So far this Calamondin Orange Marmalade is one of my favorites. Last year I spotted this cute little orange plant growing in a hanging basket at Lowes. I was intrigued by this little orange tree. I had never heard of a calamondin orange before.
Have I told you how much I love chicken rice? I have been known to eat chicken rice and char siu rice popular in Malaysia and Singapore everyday for 3 weeks and I have never gotten sick of it.
Up to Calamansi jam day, even when I return home to Malaysia, I would harp Madam Mummy or the Boy to take me out to my favourite chicken rice shops so that I can indulge. Luckily for me, my man and beloved husband is a great cook and has learnt that to keep his wife happy is to feed her.
Feed her all the things she loves to eat. That way no nagging will ensue and there is peace and quiet in the house until the next meal Calamansi jam of course. Trim off any excess fat and skin from the chicken and keep it aside this will be used for the rice in Step 2. Grab a handful of coarse or kosher salt and start rubbing all over the skin but at the same time being careful not to tear or damage the skin.

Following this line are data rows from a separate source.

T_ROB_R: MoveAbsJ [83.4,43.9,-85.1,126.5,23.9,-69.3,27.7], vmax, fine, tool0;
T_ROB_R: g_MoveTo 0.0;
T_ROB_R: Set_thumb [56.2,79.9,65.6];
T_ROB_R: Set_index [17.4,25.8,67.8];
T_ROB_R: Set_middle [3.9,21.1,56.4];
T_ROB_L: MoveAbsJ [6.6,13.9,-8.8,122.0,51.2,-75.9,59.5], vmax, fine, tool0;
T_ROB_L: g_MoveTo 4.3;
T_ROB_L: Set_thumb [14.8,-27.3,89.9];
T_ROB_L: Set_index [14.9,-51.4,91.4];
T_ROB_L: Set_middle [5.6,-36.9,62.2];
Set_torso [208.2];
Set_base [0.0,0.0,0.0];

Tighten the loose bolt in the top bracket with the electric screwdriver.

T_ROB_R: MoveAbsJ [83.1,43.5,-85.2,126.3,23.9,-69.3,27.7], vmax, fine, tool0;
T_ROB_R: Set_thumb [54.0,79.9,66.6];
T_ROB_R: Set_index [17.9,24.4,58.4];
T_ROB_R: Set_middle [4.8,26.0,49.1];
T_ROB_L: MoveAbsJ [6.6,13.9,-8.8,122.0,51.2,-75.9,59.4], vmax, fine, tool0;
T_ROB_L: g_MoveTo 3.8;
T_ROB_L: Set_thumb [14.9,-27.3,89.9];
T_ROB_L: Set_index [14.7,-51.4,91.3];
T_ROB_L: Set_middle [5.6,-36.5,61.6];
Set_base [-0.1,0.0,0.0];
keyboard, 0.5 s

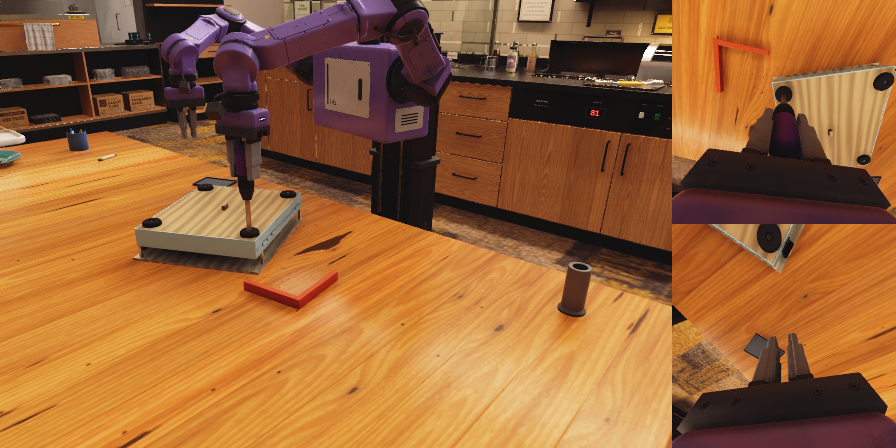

You should see a smooth clean skin once completed. The next step is to give your chicken a work out! Boil a large pot of water that can fit a whole chicken with the carrots and 2 spring onion stalks. Rub chicken cavity with light soy sauce.
Fill it with garlic cloves, ginger slices and remaining 2 spring onion stalks. Switch heat off, cover with lid and let it stand in the pot for 40 minutes.
Take chicken out keep poaching stock and empty the cavity. Leave aside to cool for minutes before cutting into desired pieces. Wash the rice with 3 to 4 changes of water to remove excess starch and other impurities.
Soak for 10 minutes and drain once completed. Remember that excess chicken fat and skin at the start of Step 1? To do so, heat a wok on medium heat and add the chicken fat with 2 tablespoons of water. Bring it down to a low simmering boil for about 10 minutes until oil is released from the fat.
Transfer oil into a small bowl. In the same wok, pour 2 Tablespoons of the chicken oil. Add garlic and ginger and fry until fragrant approx.
Transfer all ingredients into a rice cooker. Add chicken stock and pandan leaf and cook rice until done. Once cooked, use a fork to fluff the rice. Season with salt and pepper. Simmer or keep warm on very low heat until ready to serve. Do this easily by cutting a slit along the chilli lengthwise and remove the seeds by scrapping away using the sharp end of the knife.
Keep the seeds if you prefer it spicy. Grab a mortar and pestle. Add chillies, garlic and ginger and start pounding.BEVERAGE: Fresh Juice Watermelon Lemon Lime Cucumber Calamansi with Sour Plum Honey Dew Apple Carrot Grapefruit Orange Mango: RM RM RM Chili Espresso Special.
Established in , the historic 7 Mile House is a family and dog-friendly restaurant, sports bar, and live music venue serving up homestyle American and Filipino food.
Pablo Bistro represents the essence of gourmet global gastronomy. It is an exciting fusion of cuisines inspired by European, Mediterranean, Spanish and International flavors. Chicken rice! Have I told you how much I love chicken rice? There’s just something about it that keeps you wanting more.
I have been known to eat chicken rice and char siu rice (popular in Malaysia and Singapore) everyday for 3 weeks and I have never gotten sick of it. From exquisitely-crafted cocktails to Victorian-inspired small plates, enjoy our unique range of menus across the Mr Fogg's Estate. 19 East is Manila's premier live music venue featuring the country's top artists.